O movimento teve grande participação de famosos e influenciadores. Como você vê essa adesão? O #AgoraVcSabe chegou a muitos espaços, teve apoio grande da mídia e de pessoas relevantes, como Marcos Mion, Luciano Huck, Fátima Bernardes, Luiza Brunet, Angélica, Ivete Sangalo, Giovanna Ewbank, Juliette. Muitos deles nem foram acionados diretamente por nós, ou seja, resolveram postar porque sabem a importância do tema.

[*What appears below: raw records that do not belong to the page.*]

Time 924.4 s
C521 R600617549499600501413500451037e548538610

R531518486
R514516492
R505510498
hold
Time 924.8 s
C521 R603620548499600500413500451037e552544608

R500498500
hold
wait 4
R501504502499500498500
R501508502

O Datafolha mostrou que 1 a cada 3 brasileiros diz ter sido vítima de violência sexual na infância ou adolescência. O que mais te surpreendeu nesta pesquisa? O Datafolha coroou o movimento, pois permitiu mostrar que a violência é gigante e que o silêncio e a dificuldade de denunciar também, uma vez que só 11% disseram que denunciaram. É sobre isso o #AgoraVcSabe, ser provocador e fazer esse convite de quebrar o silêncio.

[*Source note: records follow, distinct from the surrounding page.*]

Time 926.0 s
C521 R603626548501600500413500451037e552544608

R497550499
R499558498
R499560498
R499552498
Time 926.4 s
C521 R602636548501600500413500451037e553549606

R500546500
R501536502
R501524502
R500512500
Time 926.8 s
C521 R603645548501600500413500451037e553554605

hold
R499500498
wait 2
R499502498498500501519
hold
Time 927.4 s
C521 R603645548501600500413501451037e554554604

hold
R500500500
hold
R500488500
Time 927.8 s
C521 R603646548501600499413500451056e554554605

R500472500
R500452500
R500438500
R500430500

O Datafolha mostrou ainda que muitas pessoas não denunciam e que outras tinham dificuldade em gravar o vídeo para campanha. Por que é tão difícil falar? A nossa sociedade coloca a vítima num lugar de constrangimento. De cada 10 vítimas, apenas uma denunciou e essa é a maior prova da impunidade.

A impunidade não é por causa das leis, mas por não darmos visibilidade aos casos. Temos a relação com a violência sexual onde a vítima é constrangida e estigmatizada.

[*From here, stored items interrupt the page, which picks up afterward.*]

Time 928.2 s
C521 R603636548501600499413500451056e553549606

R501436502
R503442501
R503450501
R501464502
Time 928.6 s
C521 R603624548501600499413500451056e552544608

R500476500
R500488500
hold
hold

Sempre falo que se numa sala com 30 pessoas uma falar que foi vítima, vão olhar e apontar para ela. Mas, se nessa mesma sala, 10 levantarem e dizerem que foram vítimas, acabou a estigmatização. O silêncio colabora para a estigmatização.

Você esteve em presídios falando com a população carcerária sobre o tema. Como foi essa experiência? Estive na semana passada no CDP de Pinheiros, na cadeia feminina de São Miguel Paulista e em uma penitenciária em Guarulhos, na Grande SP.

Como nossas quatro passeatas foram virtuais, fiz o convite para presos que tivessem interesse em gravar o vídeo para a última passeata. Tivemos a adesão de 61 pessoas. Conseguimos chegar até o sistema prisional e incluindo nas passeatas todos que se sentiram à vontade para dar sua voz e seu rosto para o movimento.

Nesses quatro meses, alguma história chamou mais sua atenção? No levante não pedimos para as pessoas contarem suas histórias, mas muitas chegaram e uma que me tocou foi uma pessoa que me escreveu no Instagram agradecendo pelo movimento e pedindo desculpas.

Ele disse que tentou gravar várias vezes e não conseguiu. Eu respondi que não precisava se desculpa, que o convite era para quem se sentisse confortável em gravar, mas que bom que gerou essa reflexão nele. Foram diversos depoimentos dizendo que não tinham coragem para gravar, que não estavam prontos.

Como será possível trabalhar com candidatos nas eleições a importância da prevenção e da educação sexual nas escolas? Infelizmente essa não é uma preocupação dos candidatos. Mas no próximo ano, com o futuro presidente e com o novo Congresso Nacional, o Liberta vai fazer advocacy.

Vamos expor os dados, o tamanho do problema e pedir uma frente parlamentar com essa temática que foque não na área da punição criminal, mas na prevenção da violência sob o ângulo de redução de danos. É preciso prevenção para evitar que a violência sexual aconteça.

Quais são os próximos passos? Deu para ver alguma mudança na prática neste curto período do movimento? O objetivo não é mudar agora, mas usar desse movimento para conscientizar e construir políticas públicas para mudar essa relação.

A violência é estrutural e só vai mudar com muito tempo de trabalho e com política pública. A mudança tem que acontecer na escola, por meio da educação, já que esse crime é preponderantemente intrafamiliar, ou seja, praticado por alguém de confiança dessa criança.